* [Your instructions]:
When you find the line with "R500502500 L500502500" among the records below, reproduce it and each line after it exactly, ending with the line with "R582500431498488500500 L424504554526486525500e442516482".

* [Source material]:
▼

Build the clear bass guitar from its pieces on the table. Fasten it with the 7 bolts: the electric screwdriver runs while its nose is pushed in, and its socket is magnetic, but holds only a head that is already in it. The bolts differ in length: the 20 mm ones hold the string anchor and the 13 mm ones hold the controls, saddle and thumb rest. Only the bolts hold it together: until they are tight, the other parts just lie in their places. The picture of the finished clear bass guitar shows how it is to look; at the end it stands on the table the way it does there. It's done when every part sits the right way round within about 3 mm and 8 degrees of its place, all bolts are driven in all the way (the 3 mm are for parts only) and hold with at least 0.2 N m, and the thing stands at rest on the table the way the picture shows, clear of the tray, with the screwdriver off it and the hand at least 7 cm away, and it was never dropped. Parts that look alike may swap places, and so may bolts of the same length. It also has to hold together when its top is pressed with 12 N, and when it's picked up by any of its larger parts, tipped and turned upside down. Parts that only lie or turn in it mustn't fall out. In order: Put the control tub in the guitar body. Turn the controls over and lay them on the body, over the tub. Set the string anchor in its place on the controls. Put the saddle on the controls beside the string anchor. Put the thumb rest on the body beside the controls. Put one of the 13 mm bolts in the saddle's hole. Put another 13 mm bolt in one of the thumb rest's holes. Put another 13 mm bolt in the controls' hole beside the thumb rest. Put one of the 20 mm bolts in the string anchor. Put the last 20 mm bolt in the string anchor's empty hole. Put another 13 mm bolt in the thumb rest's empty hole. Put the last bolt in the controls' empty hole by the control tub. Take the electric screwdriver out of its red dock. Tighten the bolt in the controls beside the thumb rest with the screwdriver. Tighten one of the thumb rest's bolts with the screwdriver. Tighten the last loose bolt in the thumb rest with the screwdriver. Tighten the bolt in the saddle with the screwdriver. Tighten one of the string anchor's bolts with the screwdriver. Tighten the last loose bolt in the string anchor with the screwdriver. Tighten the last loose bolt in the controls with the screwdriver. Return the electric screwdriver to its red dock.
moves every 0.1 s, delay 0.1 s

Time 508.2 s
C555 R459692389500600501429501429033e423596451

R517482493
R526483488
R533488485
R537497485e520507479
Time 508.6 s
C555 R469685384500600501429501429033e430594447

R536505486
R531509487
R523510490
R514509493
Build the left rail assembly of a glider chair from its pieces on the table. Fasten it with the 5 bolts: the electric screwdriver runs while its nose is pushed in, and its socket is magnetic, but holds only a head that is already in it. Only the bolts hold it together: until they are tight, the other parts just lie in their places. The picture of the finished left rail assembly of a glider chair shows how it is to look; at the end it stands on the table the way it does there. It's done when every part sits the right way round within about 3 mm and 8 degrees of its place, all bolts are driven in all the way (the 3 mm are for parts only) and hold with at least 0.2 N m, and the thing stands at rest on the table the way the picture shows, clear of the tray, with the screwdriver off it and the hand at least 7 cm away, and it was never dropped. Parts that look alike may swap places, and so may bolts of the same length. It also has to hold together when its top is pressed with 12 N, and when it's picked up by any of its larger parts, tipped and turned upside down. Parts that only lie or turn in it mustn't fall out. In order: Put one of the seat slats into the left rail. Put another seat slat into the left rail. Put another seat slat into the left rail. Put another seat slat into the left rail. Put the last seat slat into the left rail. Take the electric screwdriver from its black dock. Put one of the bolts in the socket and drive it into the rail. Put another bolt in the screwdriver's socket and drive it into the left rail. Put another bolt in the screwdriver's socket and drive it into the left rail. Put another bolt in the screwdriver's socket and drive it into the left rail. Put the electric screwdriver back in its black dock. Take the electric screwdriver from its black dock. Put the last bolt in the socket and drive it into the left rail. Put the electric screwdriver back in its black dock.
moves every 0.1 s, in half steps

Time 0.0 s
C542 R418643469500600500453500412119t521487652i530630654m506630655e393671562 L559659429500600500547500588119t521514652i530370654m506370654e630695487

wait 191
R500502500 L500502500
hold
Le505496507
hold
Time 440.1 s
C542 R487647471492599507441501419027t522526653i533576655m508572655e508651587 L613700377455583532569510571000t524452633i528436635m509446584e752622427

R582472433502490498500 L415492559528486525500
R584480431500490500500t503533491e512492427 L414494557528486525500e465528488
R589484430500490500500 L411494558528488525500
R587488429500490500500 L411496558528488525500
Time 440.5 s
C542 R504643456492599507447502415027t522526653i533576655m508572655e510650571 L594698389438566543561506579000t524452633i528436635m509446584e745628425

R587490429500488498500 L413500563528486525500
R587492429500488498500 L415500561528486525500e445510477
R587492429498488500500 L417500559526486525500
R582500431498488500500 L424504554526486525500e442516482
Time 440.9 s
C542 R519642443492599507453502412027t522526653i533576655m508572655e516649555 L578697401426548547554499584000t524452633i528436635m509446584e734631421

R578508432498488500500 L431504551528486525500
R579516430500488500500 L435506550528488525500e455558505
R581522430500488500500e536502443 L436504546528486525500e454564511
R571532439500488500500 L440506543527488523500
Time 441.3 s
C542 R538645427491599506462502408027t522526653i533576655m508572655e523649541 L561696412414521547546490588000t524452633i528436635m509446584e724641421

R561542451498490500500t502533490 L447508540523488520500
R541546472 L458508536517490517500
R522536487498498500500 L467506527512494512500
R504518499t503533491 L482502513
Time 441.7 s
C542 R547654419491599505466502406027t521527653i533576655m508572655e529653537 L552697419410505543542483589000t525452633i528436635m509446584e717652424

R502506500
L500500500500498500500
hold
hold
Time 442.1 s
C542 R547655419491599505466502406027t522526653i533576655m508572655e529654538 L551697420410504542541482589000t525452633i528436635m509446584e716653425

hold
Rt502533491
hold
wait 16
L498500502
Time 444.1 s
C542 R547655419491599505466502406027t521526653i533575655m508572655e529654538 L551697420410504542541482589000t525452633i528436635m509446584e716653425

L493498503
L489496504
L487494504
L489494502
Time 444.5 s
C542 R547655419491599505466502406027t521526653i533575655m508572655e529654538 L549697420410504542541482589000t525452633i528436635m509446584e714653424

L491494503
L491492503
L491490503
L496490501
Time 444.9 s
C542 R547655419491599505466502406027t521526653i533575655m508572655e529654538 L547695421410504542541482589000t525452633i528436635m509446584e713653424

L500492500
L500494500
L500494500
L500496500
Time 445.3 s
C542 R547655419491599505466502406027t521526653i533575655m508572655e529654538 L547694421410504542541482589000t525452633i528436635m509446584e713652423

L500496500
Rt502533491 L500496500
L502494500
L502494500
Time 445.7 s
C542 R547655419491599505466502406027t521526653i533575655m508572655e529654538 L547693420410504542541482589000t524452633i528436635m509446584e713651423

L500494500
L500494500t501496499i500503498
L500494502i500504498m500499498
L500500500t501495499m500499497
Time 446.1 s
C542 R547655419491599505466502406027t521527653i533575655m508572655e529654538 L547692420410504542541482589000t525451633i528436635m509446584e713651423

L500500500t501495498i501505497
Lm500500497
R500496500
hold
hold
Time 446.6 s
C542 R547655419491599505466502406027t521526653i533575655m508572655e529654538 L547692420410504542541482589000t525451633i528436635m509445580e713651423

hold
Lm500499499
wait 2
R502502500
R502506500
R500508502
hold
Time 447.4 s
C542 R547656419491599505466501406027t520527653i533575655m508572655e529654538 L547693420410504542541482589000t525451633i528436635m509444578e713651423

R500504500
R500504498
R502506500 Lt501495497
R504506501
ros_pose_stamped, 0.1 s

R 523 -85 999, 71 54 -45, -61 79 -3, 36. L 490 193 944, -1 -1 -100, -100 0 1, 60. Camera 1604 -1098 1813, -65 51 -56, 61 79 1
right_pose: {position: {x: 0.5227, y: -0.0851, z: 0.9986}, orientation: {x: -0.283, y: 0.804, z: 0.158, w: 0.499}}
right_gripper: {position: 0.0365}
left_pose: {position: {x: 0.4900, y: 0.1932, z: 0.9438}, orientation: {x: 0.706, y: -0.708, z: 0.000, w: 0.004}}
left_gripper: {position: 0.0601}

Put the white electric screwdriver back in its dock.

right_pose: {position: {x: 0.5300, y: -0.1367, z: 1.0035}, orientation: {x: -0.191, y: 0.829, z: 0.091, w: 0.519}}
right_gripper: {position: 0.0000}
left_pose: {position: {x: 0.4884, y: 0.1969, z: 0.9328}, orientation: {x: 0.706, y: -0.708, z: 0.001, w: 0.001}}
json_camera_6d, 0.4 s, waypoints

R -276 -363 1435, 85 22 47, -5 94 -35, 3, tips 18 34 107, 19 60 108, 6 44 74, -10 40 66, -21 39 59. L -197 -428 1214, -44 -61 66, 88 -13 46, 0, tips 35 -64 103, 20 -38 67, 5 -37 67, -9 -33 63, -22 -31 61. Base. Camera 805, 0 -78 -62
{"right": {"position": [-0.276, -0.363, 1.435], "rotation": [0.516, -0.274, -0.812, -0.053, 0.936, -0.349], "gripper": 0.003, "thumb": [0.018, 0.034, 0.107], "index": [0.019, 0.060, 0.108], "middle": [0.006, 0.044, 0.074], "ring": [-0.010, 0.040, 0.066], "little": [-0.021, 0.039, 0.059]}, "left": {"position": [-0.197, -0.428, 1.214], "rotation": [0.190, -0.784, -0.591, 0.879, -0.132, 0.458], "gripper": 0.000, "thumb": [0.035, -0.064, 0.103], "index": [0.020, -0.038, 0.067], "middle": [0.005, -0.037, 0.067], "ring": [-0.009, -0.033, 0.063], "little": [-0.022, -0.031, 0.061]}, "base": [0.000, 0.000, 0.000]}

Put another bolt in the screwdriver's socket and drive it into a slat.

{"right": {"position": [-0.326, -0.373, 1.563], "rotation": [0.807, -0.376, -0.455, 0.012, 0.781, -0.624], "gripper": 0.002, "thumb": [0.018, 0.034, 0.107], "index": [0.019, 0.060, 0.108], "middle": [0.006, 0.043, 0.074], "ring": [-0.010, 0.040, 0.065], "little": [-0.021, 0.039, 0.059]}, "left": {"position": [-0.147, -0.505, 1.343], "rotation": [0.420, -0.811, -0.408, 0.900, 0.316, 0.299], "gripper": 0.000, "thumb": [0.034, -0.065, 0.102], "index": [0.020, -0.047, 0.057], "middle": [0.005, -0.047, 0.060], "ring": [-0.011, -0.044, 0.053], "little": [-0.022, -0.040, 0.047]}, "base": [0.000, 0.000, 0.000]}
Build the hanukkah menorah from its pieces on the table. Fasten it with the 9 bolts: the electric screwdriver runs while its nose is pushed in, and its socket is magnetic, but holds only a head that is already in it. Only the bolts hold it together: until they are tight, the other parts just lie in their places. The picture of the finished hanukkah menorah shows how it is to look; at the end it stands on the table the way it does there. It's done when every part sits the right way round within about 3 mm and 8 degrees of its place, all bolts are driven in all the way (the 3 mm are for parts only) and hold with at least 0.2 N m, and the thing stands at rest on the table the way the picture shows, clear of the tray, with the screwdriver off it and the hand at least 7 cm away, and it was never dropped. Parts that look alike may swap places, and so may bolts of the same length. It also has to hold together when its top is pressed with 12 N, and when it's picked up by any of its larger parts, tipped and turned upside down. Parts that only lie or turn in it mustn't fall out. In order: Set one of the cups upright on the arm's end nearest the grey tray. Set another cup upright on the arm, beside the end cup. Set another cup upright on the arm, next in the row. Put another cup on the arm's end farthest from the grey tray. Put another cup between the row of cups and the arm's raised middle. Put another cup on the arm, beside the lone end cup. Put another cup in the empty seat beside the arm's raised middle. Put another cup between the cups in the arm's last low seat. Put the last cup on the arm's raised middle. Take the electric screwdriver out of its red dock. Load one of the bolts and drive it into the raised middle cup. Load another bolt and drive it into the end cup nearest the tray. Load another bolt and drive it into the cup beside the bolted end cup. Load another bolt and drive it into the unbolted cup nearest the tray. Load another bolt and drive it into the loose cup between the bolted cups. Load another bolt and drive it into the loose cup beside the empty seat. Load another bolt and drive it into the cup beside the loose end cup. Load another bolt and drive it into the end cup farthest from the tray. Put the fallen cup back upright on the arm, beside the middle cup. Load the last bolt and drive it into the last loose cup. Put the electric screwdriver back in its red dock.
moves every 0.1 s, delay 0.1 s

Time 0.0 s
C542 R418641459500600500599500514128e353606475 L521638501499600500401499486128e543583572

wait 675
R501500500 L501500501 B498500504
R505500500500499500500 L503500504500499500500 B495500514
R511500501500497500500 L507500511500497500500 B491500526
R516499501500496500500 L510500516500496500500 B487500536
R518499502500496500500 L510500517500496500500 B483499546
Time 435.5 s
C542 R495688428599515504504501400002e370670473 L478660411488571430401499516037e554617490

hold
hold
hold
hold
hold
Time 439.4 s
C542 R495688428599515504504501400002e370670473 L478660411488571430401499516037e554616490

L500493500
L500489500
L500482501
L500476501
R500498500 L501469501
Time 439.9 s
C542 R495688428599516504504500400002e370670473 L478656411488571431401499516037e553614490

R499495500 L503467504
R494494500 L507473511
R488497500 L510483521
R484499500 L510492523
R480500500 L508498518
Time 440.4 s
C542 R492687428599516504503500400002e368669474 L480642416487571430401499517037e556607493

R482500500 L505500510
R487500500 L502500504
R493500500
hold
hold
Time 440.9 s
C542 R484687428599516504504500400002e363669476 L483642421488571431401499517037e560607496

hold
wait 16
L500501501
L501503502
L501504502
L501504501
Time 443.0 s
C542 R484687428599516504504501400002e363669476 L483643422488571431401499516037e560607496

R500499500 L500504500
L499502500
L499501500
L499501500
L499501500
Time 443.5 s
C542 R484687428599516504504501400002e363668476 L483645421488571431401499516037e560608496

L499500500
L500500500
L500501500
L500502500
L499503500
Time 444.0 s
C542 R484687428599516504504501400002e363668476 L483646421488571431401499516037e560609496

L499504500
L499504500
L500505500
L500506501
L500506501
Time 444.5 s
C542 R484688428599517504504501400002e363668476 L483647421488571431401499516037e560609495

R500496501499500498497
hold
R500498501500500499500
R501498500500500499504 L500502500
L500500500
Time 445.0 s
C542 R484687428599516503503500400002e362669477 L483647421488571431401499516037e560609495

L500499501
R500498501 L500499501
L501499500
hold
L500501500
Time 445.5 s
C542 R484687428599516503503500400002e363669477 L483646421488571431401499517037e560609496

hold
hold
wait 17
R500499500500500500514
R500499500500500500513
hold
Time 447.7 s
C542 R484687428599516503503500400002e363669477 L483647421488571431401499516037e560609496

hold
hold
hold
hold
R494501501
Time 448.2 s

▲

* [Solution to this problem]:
R500502500 L500502500
hold
Le505496507
hold
Time 440.1 s
C542 R487647471492599507441501419027t522526653i533576655m508572655e508651587 L613700377455583532569510571000t524452633i528436635m509446584e752622427

R582472433502490498500 L415492559528486525500
R584480431500490500500t503533491e512492427 L414494557528486525500e465528488
R589484430500490500500 L411494558528488525500
R587488429500490500500 L411496558528488525500
Time 440.5 s
C542 R504643456492599507447502415027t522526653i533576655m508572655e510650571 L594698389438566543561506579000t524452633i528436635m509446584e745628425

R587490429500488498500 L413500563528486525500
R587492429500488498500 L415500561528486525500e445510477
R587492429498488500500 L417500559526486525500
R582500431498488500500 L424504554526486525500e442516482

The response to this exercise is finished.